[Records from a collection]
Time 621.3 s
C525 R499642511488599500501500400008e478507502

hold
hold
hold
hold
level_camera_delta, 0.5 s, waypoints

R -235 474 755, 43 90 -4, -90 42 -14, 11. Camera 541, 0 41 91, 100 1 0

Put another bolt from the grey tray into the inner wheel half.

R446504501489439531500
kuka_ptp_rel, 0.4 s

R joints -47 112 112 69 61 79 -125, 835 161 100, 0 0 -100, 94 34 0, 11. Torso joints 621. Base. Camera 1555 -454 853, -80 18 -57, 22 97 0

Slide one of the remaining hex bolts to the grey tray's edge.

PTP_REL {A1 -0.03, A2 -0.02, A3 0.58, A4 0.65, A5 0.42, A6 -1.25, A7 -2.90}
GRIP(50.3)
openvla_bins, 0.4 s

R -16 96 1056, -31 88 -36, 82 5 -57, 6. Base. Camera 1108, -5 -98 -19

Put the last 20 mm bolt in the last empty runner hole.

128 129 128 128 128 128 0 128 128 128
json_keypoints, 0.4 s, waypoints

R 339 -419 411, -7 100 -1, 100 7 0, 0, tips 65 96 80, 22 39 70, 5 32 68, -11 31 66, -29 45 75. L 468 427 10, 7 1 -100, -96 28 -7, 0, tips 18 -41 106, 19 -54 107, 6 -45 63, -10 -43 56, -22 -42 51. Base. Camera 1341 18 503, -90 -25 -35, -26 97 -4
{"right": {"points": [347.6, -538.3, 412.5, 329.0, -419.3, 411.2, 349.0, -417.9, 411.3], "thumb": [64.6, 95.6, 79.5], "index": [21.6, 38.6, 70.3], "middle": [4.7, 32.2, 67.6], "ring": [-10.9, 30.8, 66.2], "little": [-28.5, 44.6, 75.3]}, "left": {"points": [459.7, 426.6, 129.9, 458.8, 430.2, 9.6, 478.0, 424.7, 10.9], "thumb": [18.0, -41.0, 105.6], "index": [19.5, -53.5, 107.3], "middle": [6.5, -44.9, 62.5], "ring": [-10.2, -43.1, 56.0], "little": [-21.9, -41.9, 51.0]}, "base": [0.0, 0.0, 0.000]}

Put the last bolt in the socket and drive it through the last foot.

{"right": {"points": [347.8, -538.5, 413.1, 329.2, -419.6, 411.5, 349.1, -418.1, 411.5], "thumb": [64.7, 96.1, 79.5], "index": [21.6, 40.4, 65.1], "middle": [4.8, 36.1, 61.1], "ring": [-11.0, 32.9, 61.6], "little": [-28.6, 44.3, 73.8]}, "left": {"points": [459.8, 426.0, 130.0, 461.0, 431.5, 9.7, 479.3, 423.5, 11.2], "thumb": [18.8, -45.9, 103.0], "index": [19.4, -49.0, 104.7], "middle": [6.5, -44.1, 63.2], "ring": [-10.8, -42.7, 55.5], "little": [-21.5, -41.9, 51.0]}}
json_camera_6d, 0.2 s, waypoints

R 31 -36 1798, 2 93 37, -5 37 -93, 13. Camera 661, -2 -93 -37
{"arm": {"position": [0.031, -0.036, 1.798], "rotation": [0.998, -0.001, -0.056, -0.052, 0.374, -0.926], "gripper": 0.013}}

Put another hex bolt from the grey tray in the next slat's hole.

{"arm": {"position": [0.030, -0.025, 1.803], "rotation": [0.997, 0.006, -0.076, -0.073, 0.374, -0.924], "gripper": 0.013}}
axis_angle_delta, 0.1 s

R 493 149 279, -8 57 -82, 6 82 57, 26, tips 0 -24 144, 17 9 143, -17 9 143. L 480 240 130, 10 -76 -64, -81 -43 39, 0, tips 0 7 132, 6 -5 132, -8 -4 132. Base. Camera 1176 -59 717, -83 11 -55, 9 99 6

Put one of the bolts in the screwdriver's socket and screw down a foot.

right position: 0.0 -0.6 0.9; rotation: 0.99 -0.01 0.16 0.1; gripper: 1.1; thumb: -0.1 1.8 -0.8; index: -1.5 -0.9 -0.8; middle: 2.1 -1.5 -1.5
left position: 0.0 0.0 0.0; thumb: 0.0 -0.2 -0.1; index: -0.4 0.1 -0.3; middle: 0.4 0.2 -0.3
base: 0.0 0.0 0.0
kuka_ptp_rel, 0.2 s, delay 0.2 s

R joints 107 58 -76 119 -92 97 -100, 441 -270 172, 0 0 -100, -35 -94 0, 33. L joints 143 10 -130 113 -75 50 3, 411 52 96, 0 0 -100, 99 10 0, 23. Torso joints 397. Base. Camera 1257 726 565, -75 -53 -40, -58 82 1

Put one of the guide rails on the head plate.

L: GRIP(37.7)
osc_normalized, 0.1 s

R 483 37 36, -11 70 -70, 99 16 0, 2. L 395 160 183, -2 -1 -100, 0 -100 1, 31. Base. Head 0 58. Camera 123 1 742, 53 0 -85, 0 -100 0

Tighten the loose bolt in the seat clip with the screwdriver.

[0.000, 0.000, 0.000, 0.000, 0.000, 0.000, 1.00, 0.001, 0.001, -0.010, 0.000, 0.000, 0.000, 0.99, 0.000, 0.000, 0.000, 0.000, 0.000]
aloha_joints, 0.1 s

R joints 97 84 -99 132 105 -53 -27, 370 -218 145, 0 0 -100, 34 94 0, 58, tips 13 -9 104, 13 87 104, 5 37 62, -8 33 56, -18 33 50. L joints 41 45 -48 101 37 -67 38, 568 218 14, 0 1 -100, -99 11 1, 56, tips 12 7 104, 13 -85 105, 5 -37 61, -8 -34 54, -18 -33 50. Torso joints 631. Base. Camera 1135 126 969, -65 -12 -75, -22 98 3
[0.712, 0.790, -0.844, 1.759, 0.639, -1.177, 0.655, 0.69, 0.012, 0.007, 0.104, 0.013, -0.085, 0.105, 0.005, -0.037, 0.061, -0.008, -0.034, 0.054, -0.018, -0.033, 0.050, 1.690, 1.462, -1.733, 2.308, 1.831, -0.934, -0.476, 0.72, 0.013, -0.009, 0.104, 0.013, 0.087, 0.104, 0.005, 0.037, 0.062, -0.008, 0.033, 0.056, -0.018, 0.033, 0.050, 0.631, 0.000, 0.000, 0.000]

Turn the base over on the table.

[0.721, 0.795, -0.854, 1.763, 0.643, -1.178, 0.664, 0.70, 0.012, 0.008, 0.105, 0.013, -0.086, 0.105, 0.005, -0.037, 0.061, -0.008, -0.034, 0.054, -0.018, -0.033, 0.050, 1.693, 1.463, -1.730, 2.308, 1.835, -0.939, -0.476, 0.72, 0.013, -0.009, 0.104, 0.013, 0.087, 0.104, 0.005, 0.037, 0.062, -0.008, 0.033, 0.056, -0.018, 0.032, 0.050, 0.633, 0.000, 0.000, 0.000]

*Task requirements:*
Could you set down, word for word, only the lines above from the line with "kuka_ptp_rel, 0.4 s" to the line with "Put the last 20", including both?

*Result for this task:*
kuka_ptp_rel, 0.4 s

R joints -47 112 112 69 61 79 -125, 835 161 100, 0 0 -100, 94 34 0, 11. Torso joints 621. Base. Camera 1555 -454 853, -80 18 -57, 22 97 0

Slide one of the remaining hex bolts to the grey tray's edge.

PTP_REL {A1 -0.03, A2 -0.02, A3 0.58, A4 0.65, A5 0.42, A6 -1.25, A7 -2.90}
GRIP(50.3)
openvla_bins, 0.4 s

R -16 96 1056, -31 88 -36, 82 5 -57, 6. Base. Camera 1108, -5 -98 -19

Put the last 20 mm bolt in the last empty runner hole.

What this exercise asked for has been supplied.